Nimesh Chandan advises having a long-term emphasis on investing and looking at the years 2023 and 2024 in order to make a better choice of businesses or portfolios.
According to Nimesh Chandan, Head, Investments, Equities, Canara Robeco Mutual Fund, "I am personally extremely enthusiastic about inflation coming back, which implies the commodities sector over the next two to three years might see a big up move."
What is your hypothesis on the way things markets have changed between March and now?
There has been a significant shift in attitude among investors over the previous six to seven months as they went from panic and fear to hope and confidence. Many participants believe that the markets have moved irrationally or too quickly, but I believe that the market has chosen a certain path as fresh information and developments have emerged since March. First, the security of the portfolios attracted a lot of attention. We noticed that industries like consumer goods, pharmaceuticals, healthcare, and to some extent IT — industries whose growth could be relied upon — were the ones that gained attention.
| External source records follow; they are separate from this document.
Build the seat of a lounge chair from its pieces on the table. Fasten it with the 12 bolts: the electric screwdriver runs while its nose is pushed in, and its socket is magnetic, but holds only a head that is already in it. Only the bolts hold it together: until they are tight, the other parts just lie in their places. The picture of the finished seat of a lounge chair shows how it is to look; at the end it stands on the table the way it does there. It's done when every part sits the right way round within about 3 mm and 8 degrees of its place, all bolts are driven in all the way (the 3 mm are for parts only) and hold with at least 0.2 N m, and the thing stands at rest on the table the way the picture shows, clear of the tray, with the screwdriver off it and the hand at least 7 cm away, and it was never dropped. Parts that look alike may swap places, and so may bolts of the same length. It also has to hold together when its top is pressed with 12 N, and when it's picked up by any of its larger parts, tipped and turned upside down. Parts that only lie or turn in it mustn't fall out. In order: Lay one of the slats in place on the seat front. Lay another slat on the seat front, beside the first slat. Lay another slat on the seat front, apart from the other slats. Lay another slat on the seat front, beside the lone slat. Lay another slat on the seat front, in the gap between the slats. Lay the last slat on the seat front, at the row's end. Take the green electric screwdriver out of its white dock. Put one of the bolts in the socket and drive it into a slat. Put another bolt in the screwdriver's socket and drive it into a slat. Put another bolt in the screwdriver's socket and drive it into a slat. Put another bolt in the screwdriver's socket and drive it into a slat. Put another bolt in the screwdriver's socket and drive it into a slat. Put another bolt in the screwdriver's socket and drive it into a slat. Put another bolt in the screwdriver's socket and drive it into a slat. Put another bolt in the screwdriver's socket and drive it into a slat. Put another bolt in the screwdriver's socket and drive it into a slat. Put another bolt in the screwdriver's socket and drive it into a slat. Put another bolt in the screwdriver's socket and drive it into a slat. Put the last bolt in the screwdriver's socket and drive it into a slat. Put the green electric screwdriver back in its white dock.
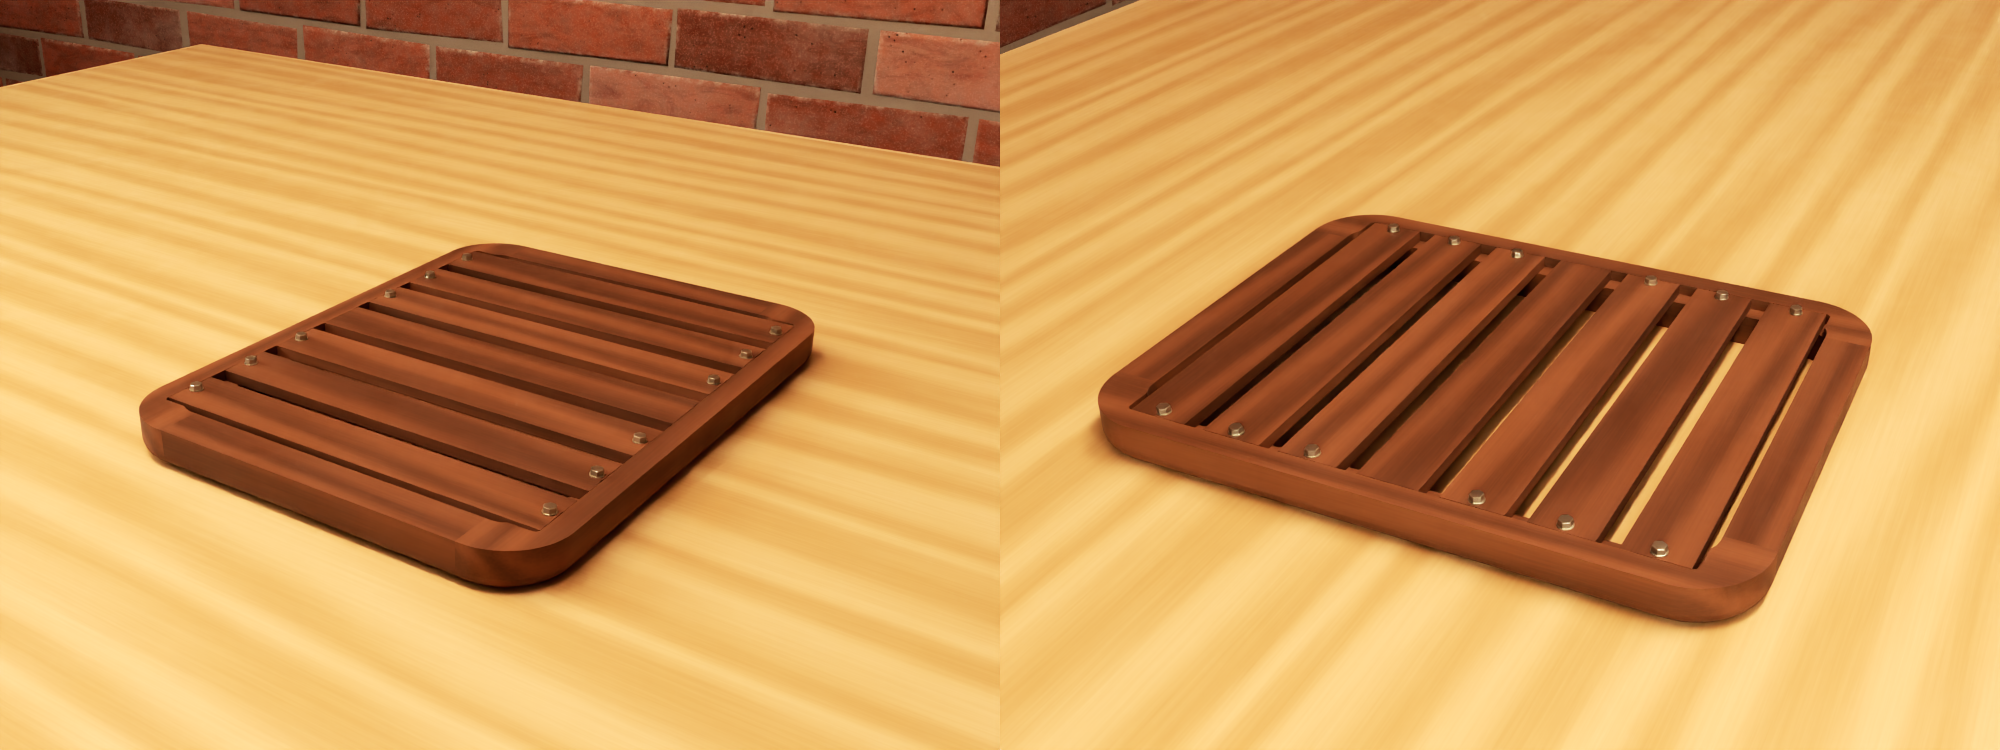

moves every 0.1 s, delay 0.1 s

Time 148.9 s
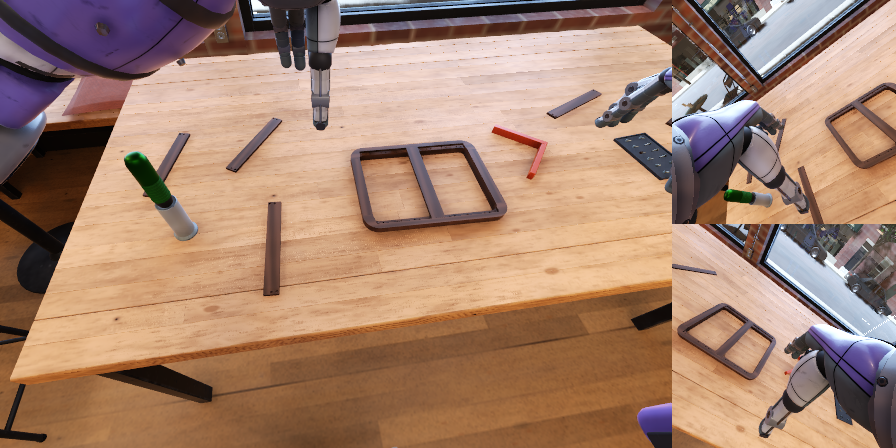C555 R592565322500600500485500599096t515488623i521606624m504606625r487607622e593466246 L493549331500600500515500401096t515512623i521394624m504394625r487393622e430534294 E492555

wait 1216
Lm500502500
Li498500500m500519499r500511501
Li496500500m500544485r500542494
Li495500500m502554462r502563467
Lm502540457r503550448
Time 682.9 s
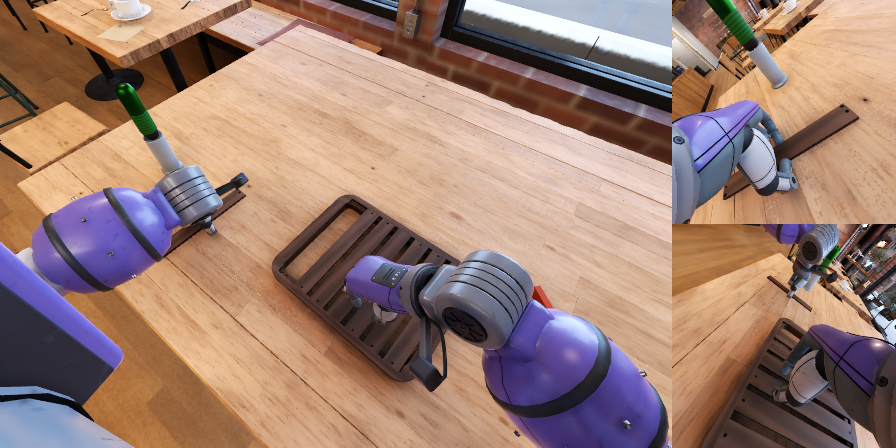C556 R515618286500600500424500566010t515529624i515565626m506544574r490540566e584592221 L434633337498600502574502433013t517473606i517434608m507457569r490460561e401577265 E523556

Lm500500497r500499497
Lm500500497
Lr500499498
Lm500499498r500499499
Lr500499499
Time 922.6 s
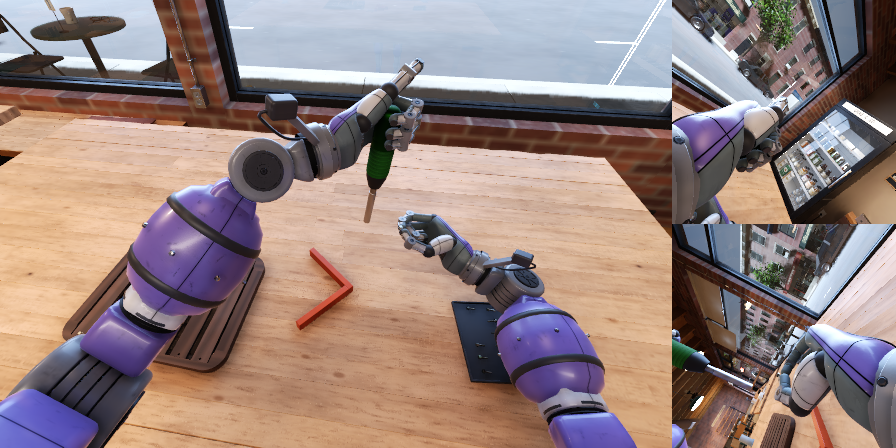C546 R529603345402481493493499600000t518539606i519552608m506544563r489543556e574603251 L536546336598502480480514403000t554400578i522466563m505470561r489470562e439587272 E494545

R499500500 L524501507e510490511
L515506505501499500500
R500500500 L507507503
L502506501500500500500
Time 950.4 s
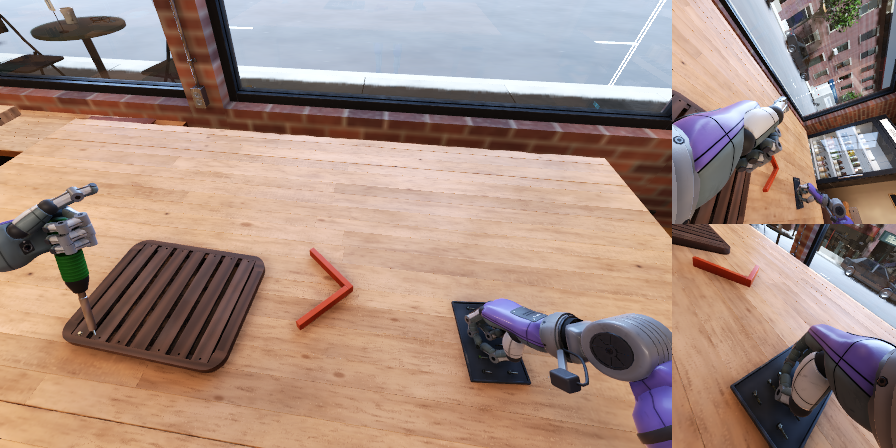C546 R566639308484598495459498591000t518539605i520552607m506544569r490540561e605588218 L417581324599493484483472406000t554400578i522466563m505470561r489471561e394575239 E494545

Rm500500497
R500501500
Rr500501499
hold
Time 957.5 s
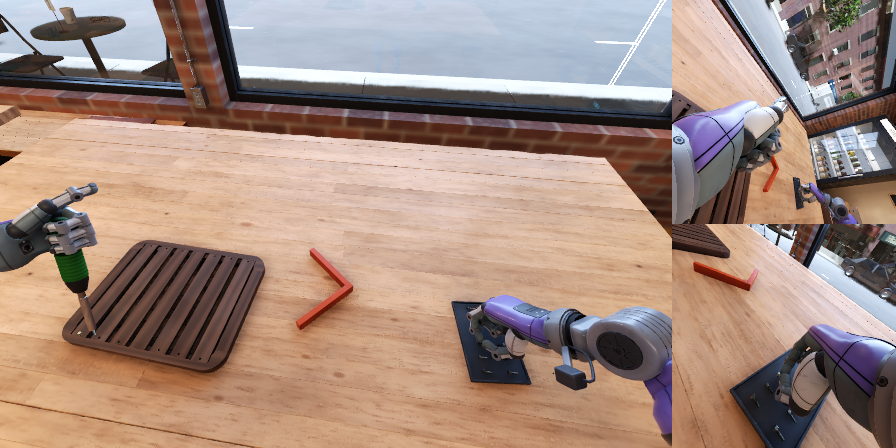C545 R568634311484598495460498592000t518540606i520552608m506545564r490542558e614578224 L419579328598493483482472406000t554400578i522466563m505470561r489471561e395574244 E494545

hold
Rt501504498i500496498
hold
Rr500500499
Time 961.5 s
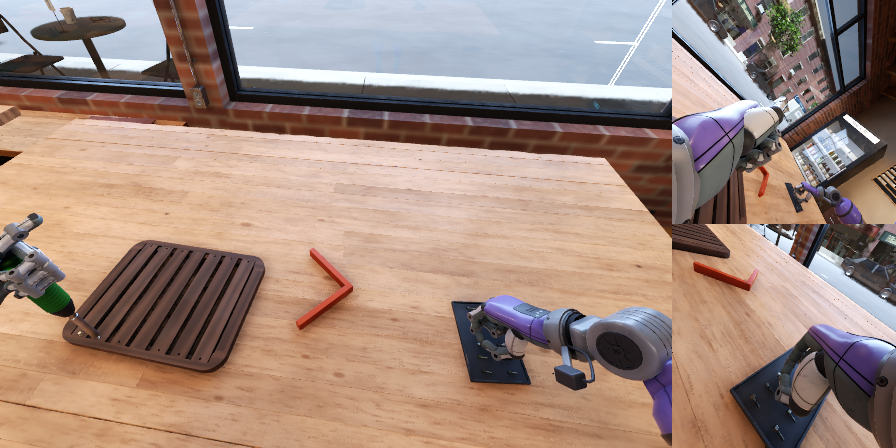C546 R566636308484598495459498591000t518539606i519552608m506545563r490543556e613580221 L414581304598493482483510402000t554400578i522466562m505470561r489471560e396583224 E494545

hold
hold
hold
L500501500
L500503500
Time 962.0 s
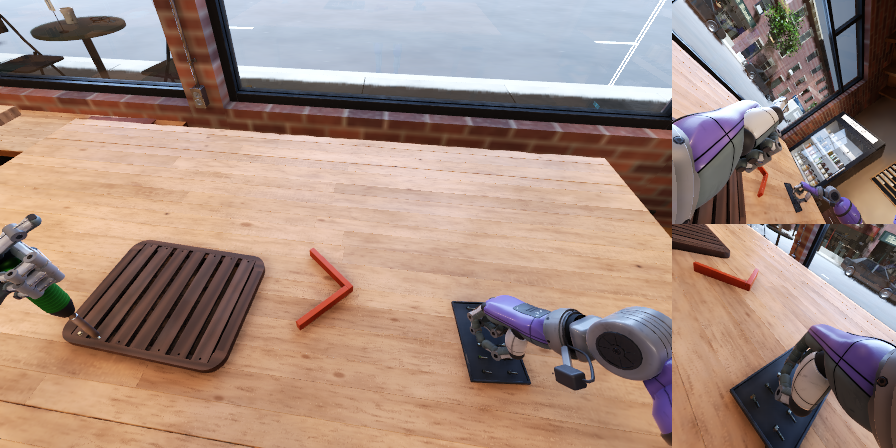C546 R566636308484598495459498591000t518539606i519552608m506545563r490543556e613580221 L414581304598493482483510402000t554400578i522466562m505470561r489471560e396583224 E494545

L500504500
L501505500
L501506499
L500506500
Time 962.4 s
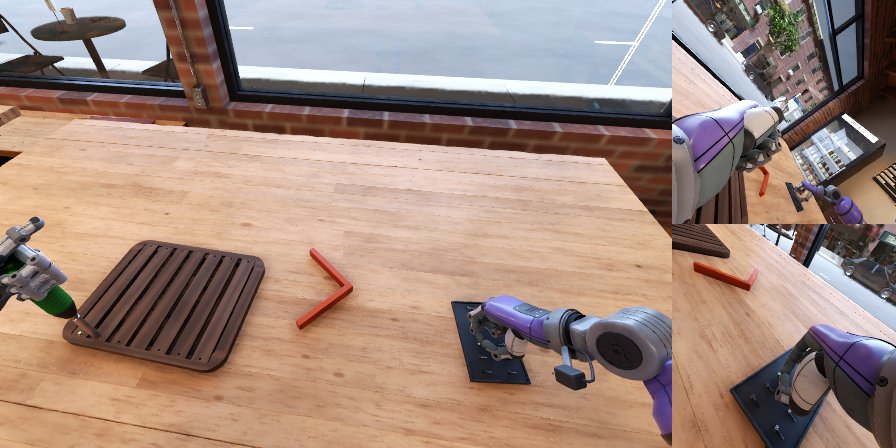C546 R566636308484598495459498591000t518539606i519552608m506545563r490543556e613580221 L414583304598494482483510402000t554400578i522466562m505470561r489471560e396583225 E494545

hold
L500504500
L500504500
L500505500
Then, as fiscal stimulus and monetary stimulus announcements spread throughout the world, we moved to industries that benefited from these boosts, such as
Still, certain foreign sectors benefitted from it, and as the unlocking process began, we observed domestic industries participating with some comfort. Largecap stocks always emerge from crises first. The largecaps had a bounce initially, then starting in July, midcaps and smallcaps also experienced a rise. As a result, reasonable chronological shifts have been observed. Although the event moved a little too quickly, it did so logically, and now there is widespread market participation.
Even the formerly lagging sector of banking and finance has begun to engage in market activity. From this point, it will be more about stock selection inside a sector than allocation to one, therefore considering bottom-up stock choosing rather than merely top-down might be advantageous. Some topics will continue to be popular, such as rural India, which has prospered in recent years thanks to good monsoons and government initiatives.
Additionally, themes that aid in export promotion or import substitution are anticipated to continue with the government's drive for Atmanirbhar Bharat. I am personally pretty enthusiastic on inflation returning, which means the commodities sector may have a big up move over the course of the next two to three years. From here, it's going to be noisy. There will be many events that will receive a lot of attention, but they shouldn't have a significant impact on the market trend going forward.
The mid and small cap universe was bombed out between September 2017 and early 2018. Where are they right now in valuations?
It is quite impossible to generalise about the extremely varied range of industries or firms that these categories cover, therefore you must be very picky about the businesses you bet on when investing in midcaps and small caps. Despite the Sebi categorization, which includes 150 midcaps and the remaining companies below, small cap is now a larger universe. Although it is challenging to generalise these categories, a theme is there. Companies that dominate their industries in midcaps and small caps are now trading at or above their 2017 highs. These businesses may rank among the top three in their industry, be leaders in a specialty or have a strong brand franchise. It may also be an emerging industry with strong growth.
Do you expect earnings trajectory to start improving in the next two to three years?
Without Covid, India Inc.'s profits trajectory would already be showing a healthy growth. Lockdowns caused some minor disruptions throughout the previous quarter. The government had implemented several tax perks and industry-specific incentives during some of March and later in Q1. We performed flawlessly in September and October of last year, but we had to deal with the Covid problem before we could reap the rewards in a better profit trajectory. I think we will emerge from it and return to a better growth trajectory by the following year.
We should expect a higher growth rate than what we have witnessed over the last three years in the coming two to three years. The value has a role in some of it. A very smooth recovery in FY22 has already been factored into the majority of estimates. Now, one must have a long-term focus on investing and look at 2023 and 2024 for a better selection of businesses or portfolios.
With the US elections, the second wave of the European corona, and additional lockdowns, it is expected to be a noisy six months. If during this noisy phase, when people reset their expectations, there may be a chance for a correction.
If investors have a longer time horizon at these levels, they will need to benefit from stock selection, and there are opportunities in midcap themes.